Why I'm Not Furious At Either Ervin Santana Or The Angels For His Crappy Performance Tonight: Orioles 6, Angels 4

Oh, how I yelled fury at Ervin Santana in the first couple of innings of this game; his command was absolute garbage, and he was giving up longballs like batting practice. But by the time the game was over, I had an entirely different view of things.
  1. What else were the Angels gonna do? Matt Palmer was the obvious other choice, but he had been hammered in his last two starts; following his craptacular appearance in Arizona, his most recent and possibly final start with the Angels for a while, Mike Scioscia said
    "If he was making pitches and guys were hitting them, we'd be more concerned," Scioscia said of Palmer, who is 2-1 in his past four starts, despite yielding 18 earned runs in 22 innings. "What's happening is he's not making pitches as consistently as early in the year.
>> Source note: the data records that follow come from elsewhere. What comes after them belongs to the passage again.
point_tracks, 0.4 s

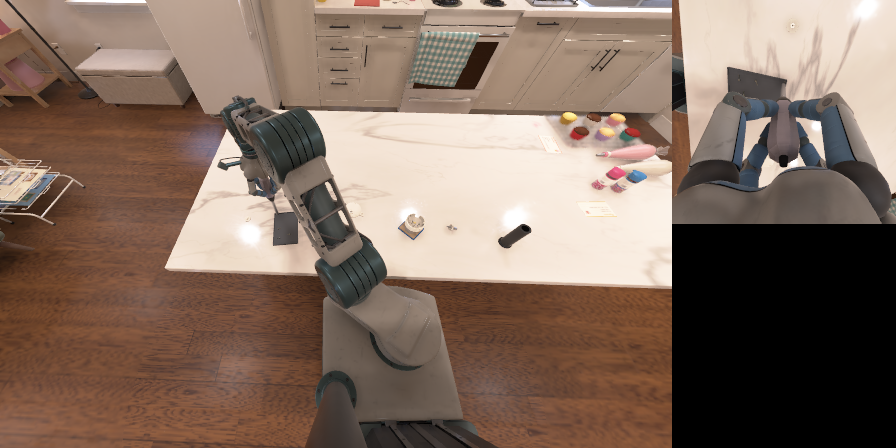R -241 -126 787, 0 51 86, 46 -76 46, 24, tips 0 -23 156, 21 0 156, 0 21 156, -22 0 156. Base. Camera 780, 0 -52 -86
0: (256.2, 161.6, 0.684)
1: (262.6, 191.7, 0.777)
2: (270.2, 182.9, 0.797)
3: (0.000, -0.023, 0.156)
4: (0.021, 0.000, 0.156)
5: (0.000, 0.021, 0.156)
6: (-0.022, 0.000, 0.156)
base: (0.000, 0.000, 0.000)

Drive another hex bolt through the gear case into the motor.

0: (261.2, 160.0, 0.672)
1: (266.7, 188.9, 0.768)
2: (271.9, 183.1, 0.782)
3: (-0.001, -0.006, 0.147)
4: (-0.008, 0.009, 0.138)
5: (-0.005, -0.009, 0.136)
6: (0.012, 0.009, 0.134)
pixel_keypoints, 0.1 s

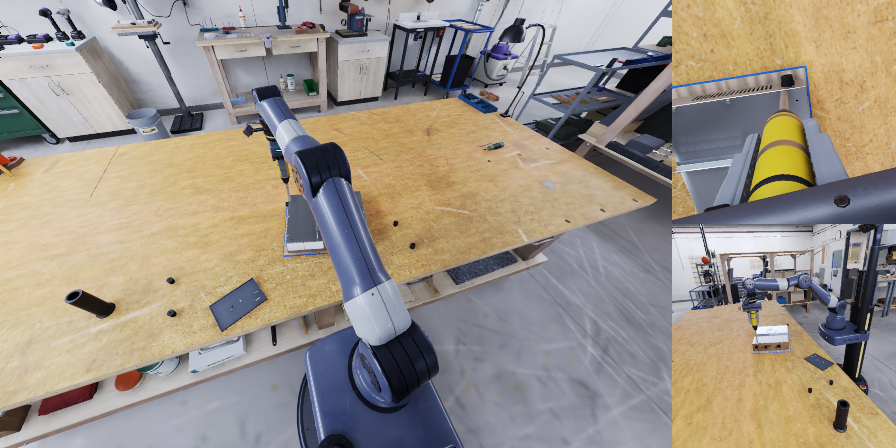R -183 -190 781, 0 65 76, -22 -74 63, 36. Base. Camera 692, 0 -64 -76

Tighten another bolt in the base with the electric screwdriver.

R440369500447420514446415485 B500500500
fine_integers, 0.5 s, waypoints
    "Matty's inability to control the count has caught up with him the last few games. He can pitch better than he's shown the last couple starts."
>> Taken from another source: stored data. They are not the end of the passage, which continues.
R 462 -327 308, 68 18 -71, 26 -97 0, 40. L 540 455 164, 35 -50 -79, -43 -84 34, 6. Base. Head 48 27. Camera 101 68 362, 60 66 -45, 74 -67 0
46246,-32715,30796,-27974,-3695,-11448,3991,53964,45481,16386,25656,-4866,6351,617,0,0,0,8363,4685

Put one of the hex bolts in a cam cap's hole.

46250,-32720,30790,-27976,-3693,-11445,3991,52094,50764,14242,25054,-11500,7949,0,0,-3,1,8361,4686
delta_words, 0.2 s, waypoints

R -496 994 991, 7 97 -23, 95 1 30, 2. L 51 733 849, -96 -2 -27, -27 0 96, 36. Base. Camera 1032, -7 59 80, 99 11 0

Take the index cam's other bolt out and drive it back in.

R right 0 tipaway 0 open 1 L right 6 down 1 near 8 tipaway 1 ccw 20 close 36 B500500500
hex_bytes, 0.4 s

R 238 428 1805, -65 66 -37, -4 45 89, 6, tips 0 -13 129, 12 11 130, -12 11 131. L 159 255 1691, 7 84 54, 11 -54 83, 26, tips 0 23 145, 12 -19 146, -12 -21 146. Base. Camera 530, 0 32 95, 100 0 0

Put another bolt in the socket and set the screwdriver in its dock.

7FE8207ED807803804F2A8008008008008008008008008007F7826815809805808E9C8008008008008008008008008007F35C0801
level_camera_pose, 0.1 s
    And indeed, Palmer, used in relief tonight, showed once again that he is capable of pitching well, but it's also worth mentioning that he pitched backwards to many of his opponents. It didn't catch up to him, though, so that was a good thing.
  2. Santana's velocity is back. That's key, because without it, Ervin's a two-pitch pitcher, and meat on the mound. He dialed it up as high as 97, staying around 94-96 on his fastball for the most part (from memory and the stadium radar gun).
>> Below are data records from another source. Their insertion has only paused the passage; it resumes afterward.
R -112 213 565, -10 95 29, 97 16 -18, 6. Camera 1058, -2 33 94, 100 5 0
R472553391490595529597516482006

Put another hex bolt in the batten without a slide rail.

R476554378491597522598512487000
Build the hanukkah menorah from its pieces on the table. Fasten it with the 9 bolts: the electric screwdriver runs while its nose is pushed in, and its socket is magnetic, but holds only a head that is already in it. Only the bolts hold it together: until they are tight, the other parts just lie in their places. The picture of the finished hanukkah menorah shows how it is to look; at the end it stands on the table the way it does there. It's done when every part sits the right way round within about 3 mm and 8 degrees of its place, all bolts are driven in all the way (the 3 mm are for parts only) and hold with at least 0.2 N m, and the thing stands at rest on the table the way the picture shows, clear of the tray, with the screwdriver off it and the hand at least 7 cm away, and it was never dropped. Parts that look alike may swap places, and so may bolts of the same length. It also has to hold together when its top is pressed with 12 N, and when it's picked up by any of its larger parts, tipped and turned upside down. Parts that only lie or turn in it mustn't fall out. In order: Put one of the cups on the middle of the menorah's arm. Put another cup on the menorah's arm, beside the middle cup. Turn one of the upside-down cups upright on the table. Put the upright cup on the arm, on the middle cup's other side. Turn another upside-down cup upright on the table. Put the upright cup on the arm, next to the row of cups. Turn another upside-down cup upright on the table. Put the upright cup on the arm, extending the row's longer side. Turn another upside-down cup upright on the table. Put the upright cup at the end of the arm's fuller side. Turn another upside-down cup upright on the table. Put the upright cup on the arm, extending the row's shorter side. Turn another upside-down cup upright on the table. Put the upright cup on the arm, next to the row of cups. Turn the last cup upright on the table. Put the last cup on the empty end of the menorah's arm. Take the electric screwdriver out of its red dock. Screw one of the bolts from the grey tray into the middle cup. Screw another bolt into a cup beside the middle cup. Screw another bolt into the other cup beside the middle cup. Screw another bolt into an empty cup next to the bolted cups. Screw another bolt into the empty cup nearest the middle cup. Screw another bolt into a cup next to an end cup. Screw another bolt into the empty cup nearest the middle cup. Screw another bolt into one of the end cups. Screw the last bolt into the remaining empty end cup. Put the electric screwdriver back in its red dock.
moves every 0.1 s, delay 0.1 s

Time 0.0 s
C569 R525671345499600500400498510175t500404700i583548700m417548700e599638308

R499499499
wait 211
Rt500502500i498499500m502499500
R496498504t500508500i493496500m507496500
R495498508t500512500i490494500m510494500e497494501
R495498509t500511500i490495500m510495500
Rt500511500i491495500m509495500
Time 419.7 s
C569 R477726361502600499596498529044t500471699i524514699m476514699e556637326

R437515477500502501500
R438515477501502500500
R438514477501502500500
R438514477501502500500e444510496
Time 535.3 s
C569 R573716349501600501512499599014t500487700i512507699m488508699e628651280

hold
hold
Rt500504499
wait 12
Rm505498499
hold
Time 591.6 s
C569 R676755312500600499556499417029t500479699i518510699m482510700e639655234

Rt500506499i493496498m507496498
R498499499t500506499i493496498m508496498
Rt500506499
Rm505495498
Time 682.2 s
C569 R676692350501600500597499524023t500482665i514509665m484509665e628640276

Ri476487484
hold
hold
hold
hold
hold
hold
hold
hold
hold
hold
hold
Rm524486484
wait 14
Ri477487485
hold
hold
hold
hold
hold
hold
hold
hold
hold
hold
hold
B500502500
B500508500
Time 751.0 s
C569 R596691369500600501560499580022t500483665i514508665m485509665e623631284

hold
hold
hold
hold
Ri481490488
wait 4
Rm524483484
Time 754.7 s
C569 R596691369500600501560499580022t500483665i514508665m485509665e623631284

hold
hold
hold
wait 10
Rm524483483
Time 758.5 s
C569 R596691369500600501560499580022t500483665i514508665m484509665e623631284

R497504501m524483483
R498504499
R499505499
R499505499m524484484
  3. Two of the runs against him were unearned thanks to an Erick Aybar error in the first.
The overall point, though, is that for the Angels, it was Palmer or Santana. Even if the good news was that Ervin's velocity was back but his control wasn't, what could they reasonably do? Leave him in AAA for another couple starts while Palmer flailed in the rotation (again)? Pick your poison, and if the Angels knew that Santana's velocity was back (a reasonable assumption), better to take some chances there with a guy who has more upside.

The bullpen did a decent job, pitching scoreless ball for four innings, including a creditable job by Rich Thompson. Had the Angels gotten their act together against the never-before-seen (by them) David Hernandez, the outcome might have been more interesting while the game was in progress. Kendry Morales hit a nice little two-run shot in the sixth to cut the deficit to three, and Vlad made himself useful in the eighth by punching a scoring groundout, but that is not why you have Vlad on the roster. Indeed, I've been wondering for some time now why Vlad hasn't been benched or moved out of the four hole; he's not quite the automatic out Howard Kendrick was, but getting there.